Sitting up and kicking off her shoes Ursula slipped underneath the covers fully clothed. Her smart skirt pinched at the waistband and across the hips. Her blouse was tight across her breasts leaving ripples and gaping holes between the buttons. Despite the lack of comfort in her size too small clothes for the next few hours Ursula slept better than she had in months.

She was awoken by hammering on the door of the shop below. Squinting at her watch she realised it was now way past midday. She looked out her bedroom window and saw a flame haired figure standing outside the building. She staggered downstairs wondering if anything in the shop was still in date. Surely everyone in the village must know it was closed? Hagger’s Hill had very few visitors this time of year so it was unlikely to be passing trade. She sighed wondering how she would get the shop up and running again; it would take a lot of hard work and organisation. Her throat felt tight, she didn’t know how to work the cash till let alone run the village stores. What about profit and loss, and wholesalers?

Ursula caught sight of herself in the mirror between the flat and the shop. Running her fingers through her long hair she tried to make it look less slept on. All she managed to do was create a triangle of frizz reminding her of Aunt Hilda’s hair. Taking deep breathes Ursula reminded herself she hadn’t decided she was going to stay. She might only be there a few days until she figured out where to go. Having forgotten her passport she was limited to the UK but it was a big place, she could pick and choose. The only place she couldn’t go was home. Not after what she’d done. She shuddered; it might be better for her to stay out of London completely.

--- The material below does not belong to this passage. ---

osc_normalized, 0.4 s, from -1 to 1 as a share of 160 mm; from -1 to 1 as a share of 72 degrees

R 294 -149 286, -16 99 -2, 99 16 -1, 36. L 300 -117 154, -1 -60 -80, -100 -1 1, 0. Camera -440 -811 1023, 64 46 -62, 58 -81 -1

The hammering on the door continued. She smoothed away the creases in her clothes and opened the door. Faced with her visitor she blinked a few times wondering if she was still asleep.

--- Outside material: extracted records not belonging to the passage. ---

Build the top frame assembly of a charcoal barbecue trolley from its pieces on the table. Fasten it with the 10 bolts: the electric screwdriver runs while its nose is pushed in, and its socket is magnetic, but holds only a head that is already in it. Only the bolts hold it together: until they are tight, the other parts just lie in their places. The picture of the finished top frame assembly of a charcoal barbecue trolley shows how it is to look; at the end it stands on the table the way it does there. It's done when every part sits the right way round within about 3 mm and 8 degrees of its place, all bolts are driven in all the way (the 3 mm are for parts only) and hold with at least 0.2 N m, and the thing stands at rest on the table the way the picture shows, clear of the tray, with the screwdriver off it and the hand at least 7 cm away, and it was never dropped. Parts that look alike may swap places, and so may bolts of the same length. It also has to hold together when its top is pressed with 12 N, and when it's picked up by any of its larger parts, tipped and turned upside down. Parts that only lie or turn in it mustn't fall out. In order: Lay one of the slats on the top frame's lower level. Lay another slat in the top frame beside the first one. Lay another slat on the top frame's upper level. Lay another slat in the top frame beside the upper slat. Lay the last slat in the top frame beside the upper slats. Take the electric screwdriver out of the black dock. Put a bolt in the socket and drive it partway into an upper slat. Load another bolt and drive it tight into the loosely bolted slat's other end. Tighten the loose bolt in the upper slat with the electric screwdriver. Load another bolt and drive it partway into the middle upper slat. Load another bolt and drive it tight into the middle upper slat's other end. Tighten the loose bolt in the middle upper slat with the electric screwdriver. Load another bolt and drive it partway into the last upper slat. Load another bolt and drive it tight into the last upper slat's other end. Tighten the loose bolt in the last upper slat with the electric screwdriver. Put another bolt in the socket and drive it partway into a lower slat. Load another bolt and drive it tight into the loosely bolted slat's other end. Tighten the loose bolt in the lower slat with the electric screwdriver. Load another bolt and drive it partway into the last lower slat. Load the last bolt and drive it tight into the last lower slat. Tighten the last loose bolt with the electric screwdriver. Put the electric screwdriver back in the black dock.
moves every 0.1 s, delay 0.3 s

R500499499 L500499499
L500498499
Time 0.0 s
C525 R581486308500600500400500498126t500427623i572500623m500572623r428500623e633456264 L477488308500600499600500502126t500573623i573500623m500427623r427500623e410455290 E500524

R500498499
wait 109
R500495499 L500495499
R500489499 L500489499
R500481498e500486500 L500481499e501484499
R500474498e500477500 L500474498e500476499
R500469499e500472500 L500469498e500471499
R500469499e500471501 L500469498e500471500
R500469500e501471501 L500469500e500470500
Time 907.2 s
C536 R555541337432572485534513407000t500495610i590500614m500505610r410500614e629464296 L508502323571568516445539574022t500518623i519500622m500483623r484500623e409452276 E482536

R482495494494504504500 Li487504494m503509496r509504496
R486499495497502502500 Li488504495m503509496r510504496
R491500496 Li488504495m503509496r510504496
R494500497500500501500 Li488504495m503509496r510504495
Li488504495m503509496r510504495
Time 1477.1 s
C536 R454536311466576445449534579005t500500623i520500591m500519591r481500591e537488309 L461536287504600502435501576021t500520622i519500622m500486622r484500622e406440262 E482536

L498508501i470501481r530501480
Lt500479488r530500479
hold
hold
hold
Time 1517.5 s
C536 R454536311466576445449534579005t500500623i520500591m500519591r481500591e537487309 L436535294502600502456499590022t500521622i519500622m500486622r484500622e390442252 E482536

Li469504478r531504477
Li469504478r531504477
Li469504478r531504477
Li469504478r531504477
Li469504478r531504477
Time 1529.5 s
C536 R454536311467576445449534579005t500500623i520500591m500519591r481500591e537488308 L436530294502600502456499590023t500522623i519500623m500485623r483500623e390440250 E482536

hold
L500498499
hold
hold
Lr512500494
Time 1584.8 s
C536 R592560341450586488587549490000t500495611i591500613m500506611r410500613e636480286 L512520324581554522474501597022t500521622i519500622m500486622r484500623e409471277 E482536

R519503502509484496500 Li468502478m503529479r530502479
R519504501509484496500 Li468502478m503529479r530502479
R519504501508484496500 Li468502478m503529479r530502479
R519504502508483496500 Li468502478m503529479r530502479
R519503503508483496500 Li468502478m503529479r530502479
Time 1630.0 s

“Very pleased to meet you”, trilled an elderly woman holding out her hand. She was no taller than five feet with nut brown skin and bright green eyes heavily lined with black kohl. Her lips were painted bright red, just in the centre.

Ursula stood open mouthed silently reaching out and shaking the outstretched hand. It felt cold and hard, the thin skin giving way to the bone beneath.

“I missed you at the funeral,” the woman continued. “I’m Ivy. Hilda, bless her soul, was my truest and dearest friend. You must be Ursula. Do you remember me?”

Ursula didn’t. She stared trying hard to place her. She had a fleeting memory of the name but not the face standing opposite. She nodded buying more time for her memory to return. After all, Ivy wouldn’t have been the first person she’d forgotten lately and it had been thirteen years since she’d stayed in Hagger’s Hill. Maybe she’d remember by the end of the conversation.

“Shall I come in?”

Ursula nodded again and before she could stand aside and open the door Ivy had pushed past her and started walking up the stairs.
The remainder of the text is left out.